I'm Not a Soul, I'm a River | Teen Ink

I'm Not a Soul, I'm a River MAG

May 29, 2022
By Lydiaq ELITE, Somonauk, Illinois
Lydiaq ELITE, Somonauk, Illinois
172 articles 54 photos 1026 comments

Favorite Quote:
The universe must be a teenage girl. So much darkness, so many stars.
--me


My name. Who knows my name? Identity. A fuzzy, treacherous identity. No identity. Anon — a non identity. I feel sudden panic whenever I tell my name. Because how do I know I’m really me? Will I die if I’m killed? If I have no food, will I starve? What if my needs go unfilled? Then who will I be? Gentle lapping. A wave. On a sea of names crashing. Check marks. Move on. Next in line. My DNA, my fingerprints. My birth certificate. All a part of me. And lock up the delusional part of me that doesn’t know who it is. Lock up the inner lunatic. The Inner Lunatic will scream in a corner while the part of me that’s just a name puts her butt in the right seat and does as she’s told. A part of me. Never mind the rest.
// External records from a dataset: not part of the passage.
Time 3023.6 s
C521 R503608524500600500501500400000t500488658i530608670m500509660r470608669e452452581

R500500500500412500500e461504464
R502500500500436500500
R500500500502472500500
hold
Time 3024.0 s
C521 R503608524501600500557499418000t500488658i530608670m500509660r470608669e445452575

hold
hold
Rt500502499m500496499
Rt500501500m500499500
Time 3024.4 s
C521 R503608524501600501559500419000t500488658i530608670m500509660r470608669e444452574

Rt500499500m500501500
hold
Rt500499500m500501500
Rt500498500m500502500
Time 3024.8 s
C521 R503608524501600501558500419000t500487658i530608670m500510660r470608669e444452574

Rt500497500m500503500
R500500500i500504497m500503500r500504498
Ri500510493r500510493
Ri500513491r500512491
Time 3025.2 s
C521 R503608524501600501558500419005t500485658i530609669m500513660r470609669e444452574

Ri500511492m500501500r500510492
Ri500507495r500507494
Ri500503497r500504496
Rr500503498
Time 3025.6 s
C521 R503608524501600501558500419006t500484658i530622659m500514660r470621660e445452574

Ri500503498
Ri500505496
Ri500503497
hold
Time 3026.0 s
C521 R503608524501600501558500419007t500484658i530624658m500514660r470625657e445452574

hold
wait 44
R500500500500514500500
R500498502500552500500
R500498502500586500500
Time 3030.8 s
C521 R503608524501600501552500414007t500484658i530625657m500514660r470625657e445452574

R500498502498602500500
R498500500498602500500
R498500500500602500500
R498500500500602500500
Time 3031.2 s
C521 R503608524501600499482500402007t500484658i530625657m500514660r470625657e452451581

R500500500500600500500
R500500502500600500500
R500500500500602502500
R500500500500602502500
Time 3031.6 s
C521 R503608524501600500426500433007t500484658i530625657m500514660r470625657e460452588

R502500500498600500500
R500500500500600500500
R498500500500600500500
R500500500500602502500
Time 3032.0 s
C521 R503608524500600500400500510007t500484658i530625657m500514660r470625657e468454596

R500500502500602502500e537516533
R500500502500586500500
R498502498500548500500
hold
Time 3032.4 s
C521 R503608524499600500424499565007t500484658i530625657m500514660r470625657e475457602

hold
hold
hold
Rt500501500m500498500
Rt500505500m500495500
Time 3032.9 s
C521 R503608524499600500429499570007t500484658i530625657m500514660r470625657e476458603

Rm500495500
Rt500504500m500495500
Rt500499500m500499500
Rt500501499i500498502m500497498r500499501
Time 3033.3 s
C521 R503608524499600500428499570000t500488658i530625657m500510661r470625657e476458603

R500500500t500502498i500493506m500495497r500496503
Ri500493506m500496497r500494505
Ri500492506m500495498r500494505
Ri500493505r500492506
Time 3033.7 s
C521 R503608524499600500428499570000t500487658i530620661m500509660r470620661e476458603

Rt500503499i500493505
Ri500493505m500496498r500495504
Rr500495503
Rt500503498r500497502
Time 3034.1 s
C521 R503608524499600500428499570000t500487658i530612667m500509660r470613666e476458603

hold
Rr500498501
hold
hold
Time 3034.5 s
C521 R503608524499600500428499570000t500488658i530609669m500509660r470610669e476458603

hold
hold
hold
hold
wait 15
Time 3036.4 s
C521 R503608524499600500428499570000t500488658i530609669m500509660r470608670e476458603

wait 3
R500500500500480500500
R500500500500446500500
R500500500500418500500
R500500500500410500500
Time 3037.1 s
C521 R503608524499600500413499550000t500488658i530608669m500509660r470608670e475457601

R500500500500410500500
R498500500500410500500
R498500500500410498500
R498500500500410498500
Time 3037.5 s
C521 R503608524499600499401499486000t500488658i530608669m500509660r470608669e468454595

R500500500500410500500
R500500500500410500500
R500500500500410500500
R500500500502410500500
People speak of me, don’t know what they’re talking about. Speak of me as an individual with separate opinions, a distinct soul. But they are wrong. I am not distinct. I am not that brave. People speak of me, don’t know what they’re talking about. I miss every ball thrown to me. I break everything I try to repair. I don’t know who I’m reaching out to. People speak of me. Sometimes. But not in the light of themselves. Speak of me, speak of my breeches and breaking points. My weak points. Distinct. I’m bound to be distinct. Speak of souls. It was a soul I held. I guess. But I wake up from nightmares of nonsense. Good dreams scare me. They’re too fake.

People speak of Lydia.

The name of a girl. I try to talk. But not about who I am. Or who I am not.

What have I forgiven and forgotten? What have I invented? What lies have I told? All lies. What will make me a truth teller? My heart is shaped like a throbbing longing, longing to beat in another chest. Jests, jokes. Pretending. To fit in.

I may only exist in silence.

What have I said that I haven’t been taught? What photograph of me hasn’t had to capture, bend, and distort light?

All fortunes are jests. Still looking. I guess. Like a child searches the sand for ancient treasure. Real. Am I real? If I’m not real, what is real?

Forget real. All is a reel. A film reel. I’m a series of images. Because I only exist in my memory. So of course I don’t know who I am! I’m not living my life. I’m watching a movie. I may forget three quarters of my life, but the images that stand out the most will remain. Isn’t it fine to sail down this river? A river never stops. Not like the crumbling houses on the land, flows the majestic and serene and ancient river. It has life in it but nothing fixed. Nothing abides in the river but is taken away. And I feel a lot like a river. All memories shifting from dark to light, light to dim, dim to dark, dark to dawn …and again, and again, and again.


The author's comments:

A discovering identity article. This was the last entry I wrote in one of my notebooks. The theme is what adults would call "a search for cohesive identity" or "self-actualization" or something like that. What I am trying to say is that it's OK to have no identity because you are different every moment.